Another way to look at it: the denominator is not a sum of mutually exclusive events. Typically we use counts to estimate probabilities as follows: the numerator is the number of times the event of interest occurred, and the denominator is the number of times that event could have occurred.
For example, suppose Y can take values 1, 2 or 3 and follows a multinomial distribution with probabilities p1, p2 and p3=1-p1-p2, respectively. If we generate n values of Y, we could estimate p1 by taking the ratio of #{Y=1}/(#{Y=1}+#{Y=2}+#{Y=3}). As n goes to infinity, the ratio will converge to p1. Notice the events in the denominator are mutually exclusive and exhaustive. The denominator is determined by n.

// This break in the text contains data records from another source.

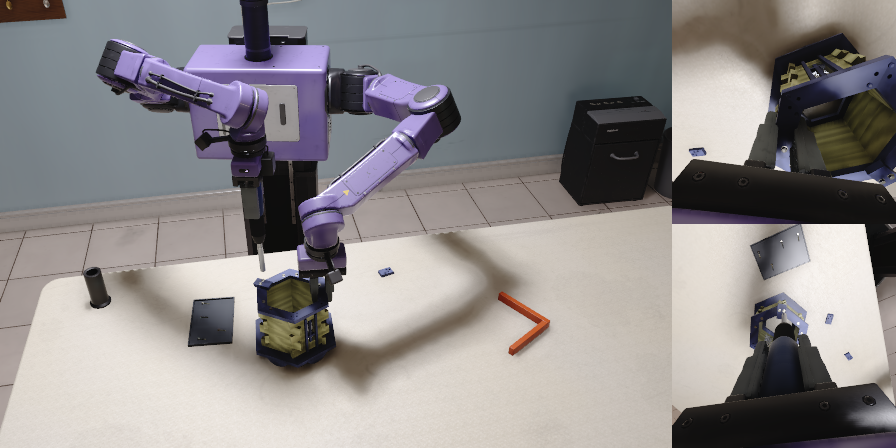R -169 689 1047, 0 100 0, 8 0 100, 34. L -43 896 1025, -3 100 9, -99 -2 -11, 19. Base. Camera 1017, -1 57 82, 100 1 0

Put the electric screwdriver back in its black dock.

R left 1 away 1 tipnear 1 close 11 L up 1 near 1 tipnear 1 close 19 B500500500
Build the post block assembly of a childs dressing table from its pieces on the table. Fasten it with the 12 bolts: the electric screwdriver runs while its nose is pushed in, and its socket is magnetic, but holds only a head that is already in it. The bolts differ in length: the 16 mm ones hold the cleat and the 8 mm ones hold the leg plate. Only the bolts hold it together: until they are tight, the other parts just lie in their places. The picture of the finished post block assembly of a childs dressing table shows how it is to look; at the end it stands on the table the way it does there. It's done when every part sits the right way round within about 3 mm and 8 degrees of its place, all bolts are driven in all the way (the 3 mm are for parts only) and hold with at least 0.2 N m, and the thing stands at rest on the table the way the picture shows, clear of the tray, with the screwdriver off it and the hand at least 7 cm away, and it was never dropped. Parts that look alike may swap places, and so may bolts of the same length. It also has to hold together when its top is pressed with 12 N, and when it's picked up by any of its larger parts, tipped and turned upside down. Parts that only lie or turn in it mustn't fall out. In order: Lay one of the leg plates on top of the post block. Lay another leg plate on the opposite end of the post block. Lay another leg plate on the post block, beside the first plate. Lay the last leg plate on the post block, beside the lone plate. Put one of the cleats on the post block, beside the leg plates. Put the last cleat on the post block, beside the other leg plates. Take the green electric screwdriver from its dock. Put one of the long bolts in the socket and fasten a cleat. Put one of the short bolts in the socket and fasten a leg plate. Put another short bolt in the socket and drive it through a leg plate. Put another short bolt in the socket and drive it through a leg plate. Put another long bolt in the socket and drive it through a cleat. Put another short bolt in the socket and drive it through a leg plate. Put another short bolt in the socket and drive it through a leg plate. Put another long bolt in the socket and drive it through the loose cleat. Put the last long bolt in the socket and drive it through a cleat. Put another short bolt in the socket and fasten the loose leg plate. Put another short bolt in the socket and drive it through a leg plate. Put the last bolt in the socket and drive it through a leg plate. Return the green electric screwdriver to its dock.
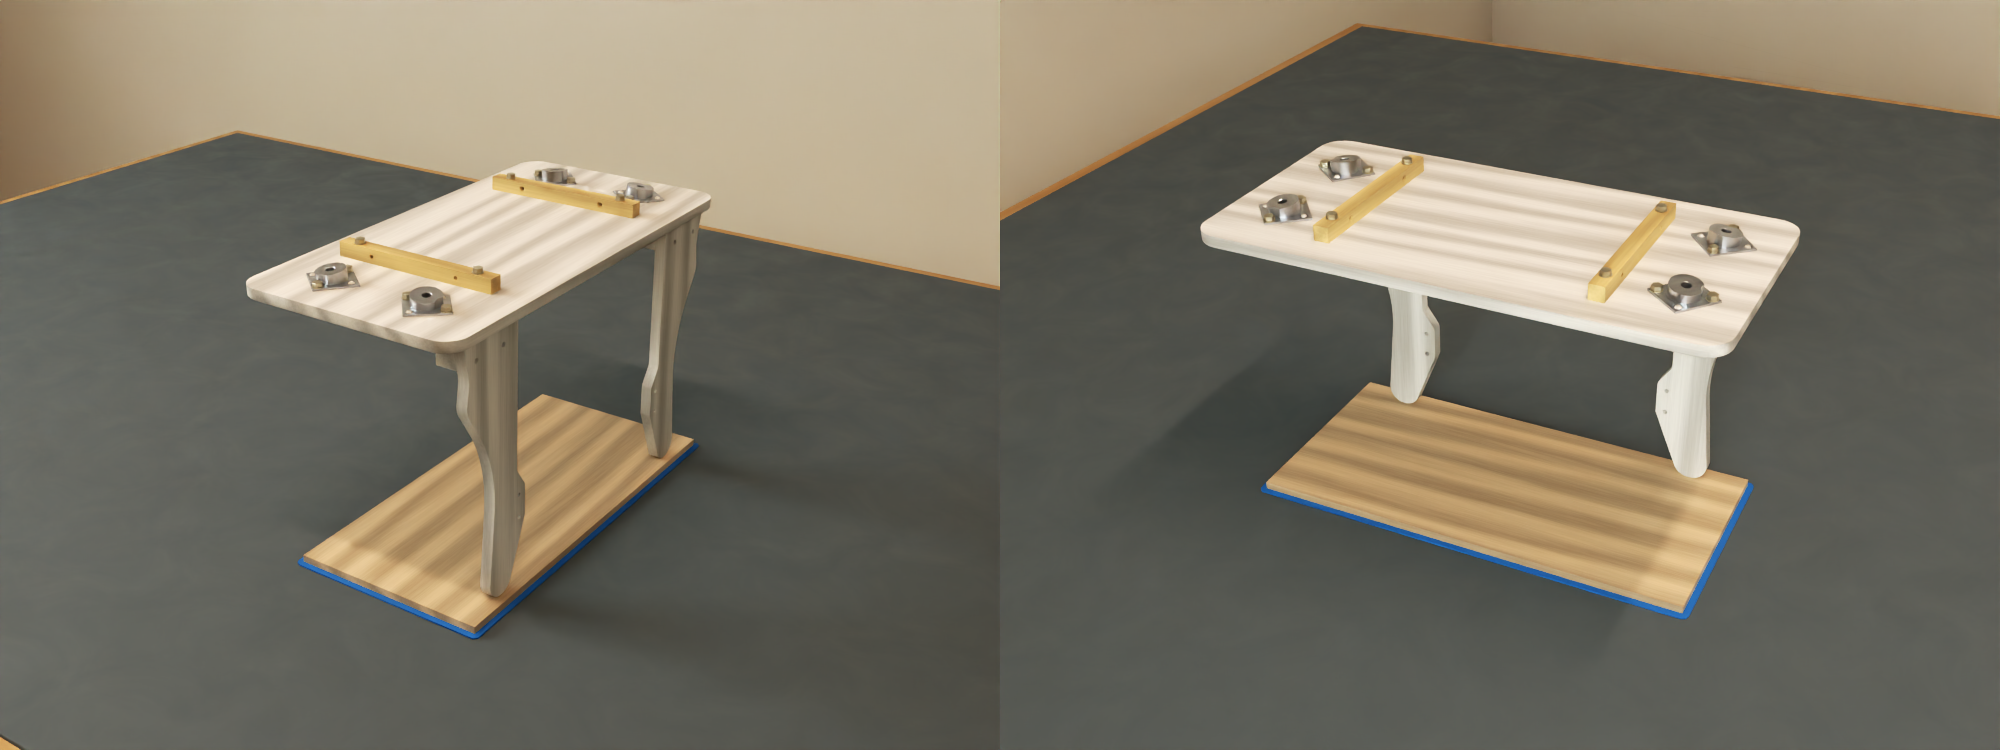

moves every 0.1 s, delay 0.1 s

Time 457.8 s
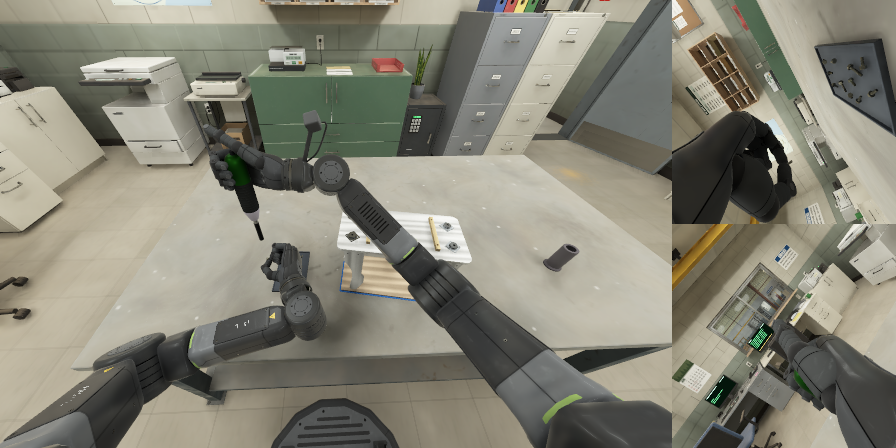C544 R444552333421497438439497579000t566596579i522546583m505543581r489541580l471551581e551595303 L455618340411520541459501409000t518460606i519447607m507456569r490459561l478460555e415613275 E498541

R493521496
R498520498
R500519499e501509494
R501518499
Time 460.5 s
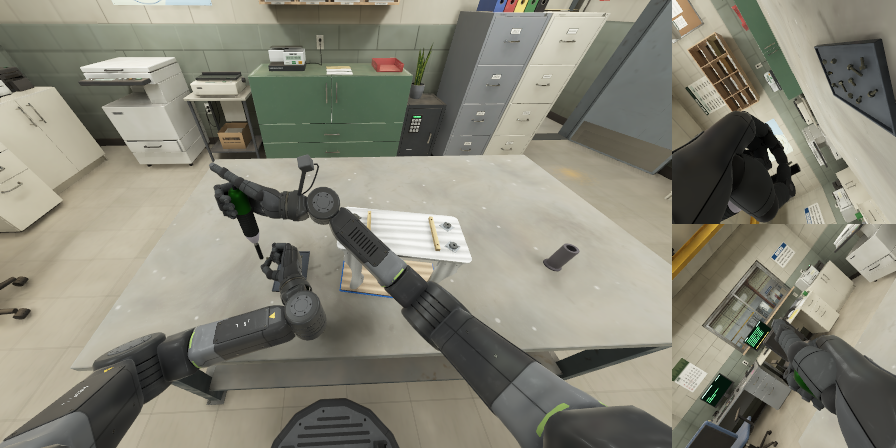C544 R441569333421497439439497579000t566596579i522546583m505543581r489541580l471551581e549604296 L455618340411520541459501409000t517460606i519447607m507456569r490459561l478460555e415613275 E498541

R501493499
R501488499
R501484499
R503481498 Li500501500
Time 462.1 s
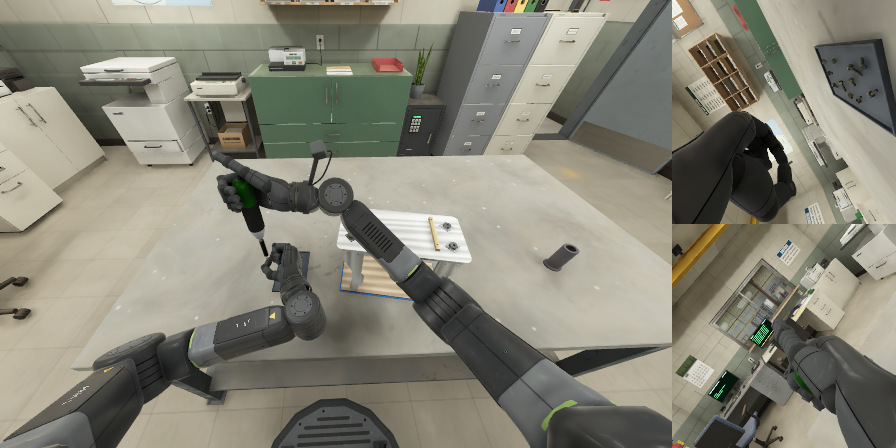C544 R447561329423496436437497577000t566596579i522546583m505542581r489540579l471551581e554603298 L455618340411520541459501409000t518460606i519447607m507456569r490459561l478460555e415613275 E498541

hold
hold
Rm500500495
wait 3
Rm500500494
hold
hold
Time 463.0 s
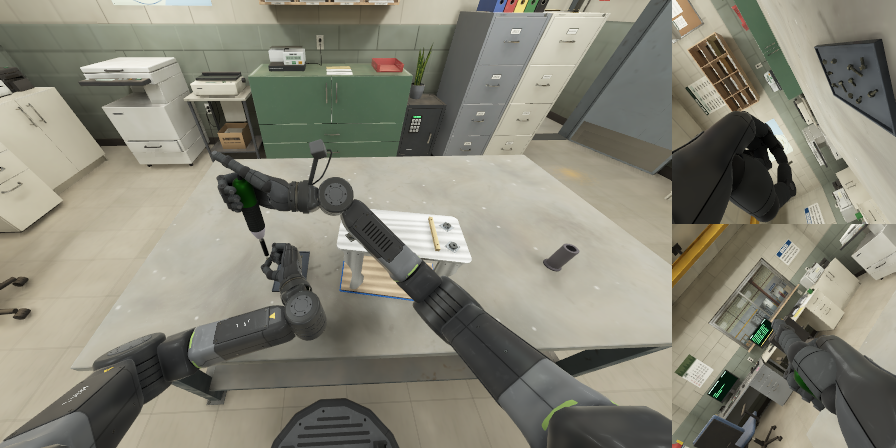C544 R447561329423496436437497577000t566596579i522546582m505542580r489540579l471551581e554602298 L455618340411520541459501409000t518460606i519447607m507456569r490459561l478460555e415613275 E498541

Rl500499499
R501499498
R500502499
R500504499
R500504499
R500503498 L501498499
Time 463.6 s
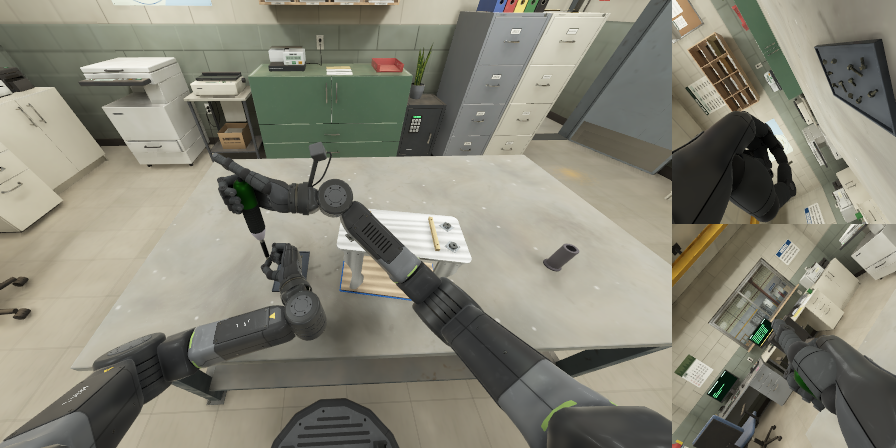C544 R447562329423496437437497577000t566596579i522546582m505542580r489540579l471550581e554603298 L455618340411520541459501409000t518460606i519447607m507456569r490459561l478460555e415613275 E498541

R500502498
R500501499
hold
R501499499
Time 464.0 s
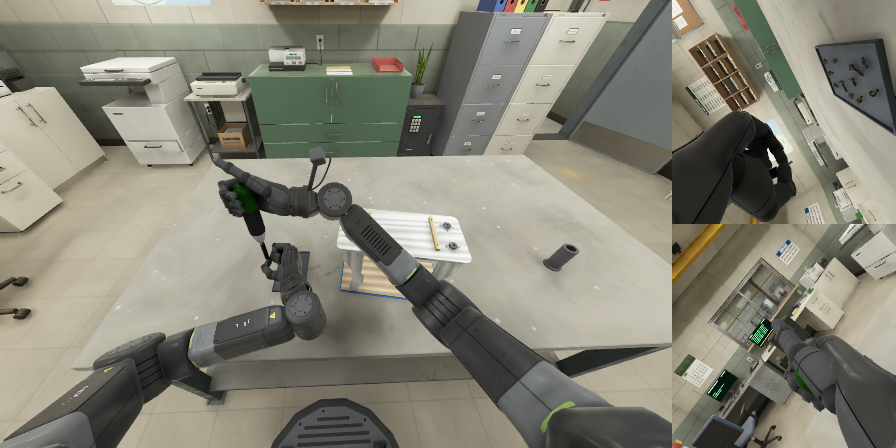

The thirder solution to the Sleeping Beauty problem has as its denominator sums of events that are not mutually exclusive. The denominator is not determined by n. For example, if we repeat it 1000 times, and we get 400 heads, our denominator would be 400+600+600=1600 (even though it was not possible to get 1600 heads!). If we instead got 550 heads, our denominator would be 550+450+450=1450. Our denominator is outcome dependent, where here the outcome is the occurrence of heads. What does this ratio converge to as n goes to infinity? I surely don't know. But I do know it's not the posterior probability of heads.